I have two dataframes mval
and meth_deconv
with shared columns but different row values.
I want to perform min-max normalization of mval
based on meth_deconv
values.
common.cols <- intersect(colnames(mval), colnames(meth_deconv))

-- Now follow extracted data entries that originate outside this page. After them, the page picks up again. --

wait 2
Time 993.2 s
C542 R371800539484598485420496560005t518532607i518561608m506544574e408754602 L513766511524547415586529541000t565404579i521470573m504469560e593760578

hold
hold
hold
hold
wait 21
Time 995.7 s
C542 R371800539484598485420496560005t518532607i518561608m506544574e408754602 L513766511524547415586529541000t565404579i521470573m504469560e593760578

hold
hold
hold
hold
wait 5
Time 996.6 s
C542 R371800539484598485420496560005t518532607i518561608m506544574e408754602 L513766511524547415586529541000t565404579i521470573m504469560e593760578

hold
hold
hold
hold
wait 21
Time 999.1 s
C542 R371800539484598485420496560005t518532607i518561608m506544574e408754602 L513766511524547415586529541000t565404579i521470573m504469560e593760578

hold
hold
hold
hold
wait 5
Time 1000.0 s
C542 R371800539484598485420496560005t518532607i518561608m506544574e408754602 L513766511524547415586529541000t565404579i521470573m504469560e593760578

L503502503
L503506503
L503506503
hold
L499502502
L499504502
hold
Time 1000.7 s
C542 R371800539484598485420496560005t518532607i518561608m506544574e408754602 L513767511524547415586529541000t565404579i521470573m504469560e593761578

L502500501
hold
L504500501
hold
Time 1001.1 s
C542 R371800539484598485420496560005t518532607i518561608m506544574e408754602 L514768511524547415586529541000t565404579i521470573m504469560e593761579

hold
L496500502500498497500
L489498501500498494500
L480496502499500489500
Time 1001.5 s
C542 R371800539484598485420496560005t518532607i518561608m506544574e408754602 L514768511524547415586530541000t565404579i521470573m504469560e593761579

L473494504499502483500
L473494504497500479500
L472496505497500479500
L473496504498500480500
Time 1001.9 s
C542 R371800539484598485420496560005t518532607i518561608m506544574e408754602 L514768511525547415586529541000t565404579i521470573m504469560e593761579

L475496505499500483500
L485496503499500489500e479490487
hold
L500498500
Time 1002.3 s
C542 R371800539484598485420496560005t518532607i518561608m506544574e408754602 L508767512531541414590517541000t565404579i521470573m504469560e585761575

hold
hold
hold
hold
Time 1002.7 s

meth_deconv <- meth_deconv[,common.cols]
mval <- mval[,common.cols]
bval <- bval[,common.cols]
for (col in colnames(mval)) {
min <- min(meth_deconv[[col]])
max <- max(meth_deconv[[col]])
mval[[col]] <- (mval[[col]] - min) / (max - min)
}
Traceback:
> for (col in colnames(mval)) {
+ min <- min(meth_deconv[[col]])
+ max <- max(meth_deconv[[col]])
+ mval[[col]] <- (mval[[col]] - min) / (max - min)
+ }
Error in mval[[col]] : subscript out of bounds
Input:
> dput(meth_deconv[1:5,1:5])
structure(list(TCGA.Y8.A8RZ.01 = c(0.129859982131871, 0.0357708166456001,
0, 0.133656384812674, 0.0666114231385833), TCGA.Y8.A8RY.01 = c(0.114822027432518,
0.0182327682610597, 0, 0.154950359997823, 0.0170537545658276),
TCGA.Y8.A897.01 = c(0.0733882956002282, 0.0156764793850076,
0, 0.142084581990467, 0.0464498830958926), TCGA.Y8.A896.01 = c(0.105826996952733,
0.0298500219688853, 0, 0.139574516141476, 0.0352706140819193
), TCGA.Y8.A895.01 = c(NA_real_, NA_real_, NA_real_, NA_real_,
NA_real_)), row.names = c("Bcell", "CD8", "Dendritic", "Endo",
"Eos"), class = "data.frame")
> dput(mval[1:5,1:5])
structure(c(2.20666978271644, 2.21762842677891, -4.07494124222421,
-4.13722707002192, -3.43314164549568, 2.33449419612022, 2.34788404801465,
-3.75292484979324, -4.3115910063775, -4.31229291319228, 2.54516913102614,
3.15809412595788, -2.12378973913844, -4.35973967501755, -4.39347889615609,
2.14840959318955, 1.81982095876368, -3.46795103846624, -4.29965006722576,
-4.40595273662642, 2.66361259477239, 2.62697164963472, -1.88151767905837,
-4.13446638546434, -4.09928030669639), dim = c(5L, 5L), dimnames = list(
c("cg00000957", "cg00001349", "cg00001583", "cg00002028",
"cg00002719"), c("TCGA.Y8.A8RZ.01", "TCGA.Y8.A8RY.01", "TCGA.Y8.A897.01",
"TCGA.Y8.A896.01", "TCGA.Y8.A895.01")))
>Solution :
This is because your objects are matrices rather than data frames. When you use [[
notation, the matrix acts like a vector. For example:
mval[[1]]
# [1] 2.20667
This returns the first element, rather than the first column. Note what happens if you try to use [[
with a column name:
mval[["TCGA.Y8.A895.01"]]
# Error in mval[["TCGA.Y8.A895.01"]] : subscript out of bounds
To refer to a column by its name, instead use mval[, col]
:
mval[, "TCGA.Y8.A895.01"]
# cg00000957 cg00001349 cg00001583 cg00002028 cg00002719
# 2.663613 2.626972 -1.881518 -4.134466 -4.099280
Note this returns a vector. To return a one-column matrix, you can do mval[, "TCGA.Y8.A895.01", drop = FALSE]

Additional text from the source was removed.